Somewhere I read that happy people tend to be involved in projects. They incorporate rituals in their daily lives that allow them to stretch themselves toward greater joy. I can see why now. And I wholeheartedly encourage you to create space in your own day to practice something you love. Anything. Daily. Watch it take on its own rhythm and begin to sing its song to you, infusing the music of happiness into your life with ever-deepening harmony and life-enhancing meaning, satisfaction and joy.
The Serenity of Happiness
Ever so softly the snow fell, its countless glistening crystals smoothing the landscape with great, clean curves. And even though we have had more than our share of it since the month began, its beauty is undeniable.
It erases the sharp edges of things and brings a quiet to the world that evokes a kind of reverence and subtle joy.
Looking out at the newly brushed landscape, I couldn’t help but feel a deep calm and a sense of awe at the sheer majesty of the scene outside my window.
It put me in touch with the serene side of happiness, the sense that we live at the command of a vast beneficence.
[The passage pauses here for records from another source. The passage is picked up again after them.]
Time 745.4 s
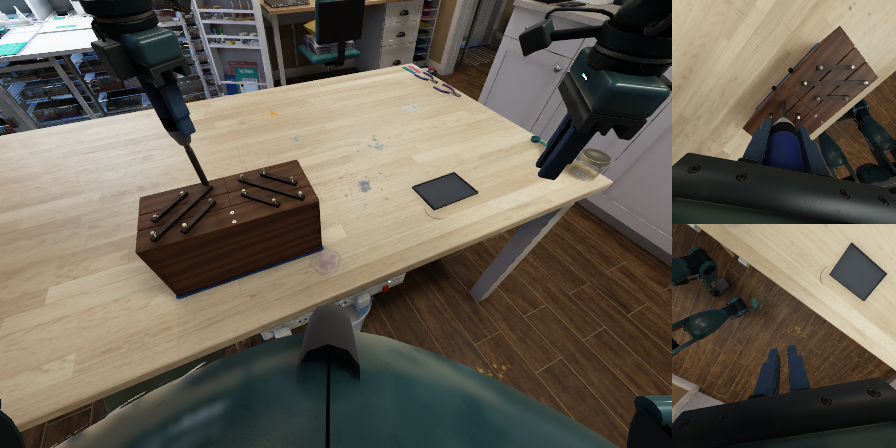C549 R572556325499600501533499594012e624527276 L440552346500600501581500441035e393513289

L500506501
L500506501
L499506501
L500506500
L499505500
It’s the kind of happiness that wears the sparkle of tranquility and that rises from a calm and quiet heart.
The serenity of happiness is a gift that soothes and smoothes the jangled thoughts of our all too busy minds. It has a transcendent beauty about it that lets you hear the angels sing. It falls softly with a gentle grace and lets you taste the sweetness of true inner peace. It’s a whispering of the great yes, a surrender to trusting that all is well, despite the evidence of our limited perceptions.
It comes to you when you practice stilling yourself, when you allow yourself to set your cares and anxieties aside. It begins with simply breathing, with practicing mindfulness and presence. The more you allow yourself to soften into relaxation, the wider you open the channels through which happiness flows. And the more that you open them, the greater your sense of inner peace and joy.
The Happiness of Appreciating the Ordinary
As time accelerates toward year’s end and the approaching holidays sweep us up with their bustle and rush, take a moment now and then to appreciate the ordinary.
The familiar people, the daily routines, the myriad possessions that we take for granted are, after all, the things that add a sense of constancy to our lives. They give us comfort; they define us; they contribute their textures to our lives.
Because they fill our worlds routinely, day in and day out, we tend to overlook the little miracles that surround us: The sound of Jen’s voice, the way Matthew smiles, the hum of the refrigerator, the plumpness of a pillow, the warmth of our beds. Electricity, hot water, indoor plumbing, the fact that the bus unfailingly comes around 7. The tree outside the door, the cat’s meow, knowing where we keep the spoons.
Appreciating the ordinary removes it from the dusty shelf of disregard and shines it up again. It lets us see how much we have, and to remember how we value it, how we depend on its presence. In a world where change is swift and unrelenting, the ordinary parts of our lives offer us a refuge; they deserve our positive regard. And we deserve the quiet joy that comes from offering it.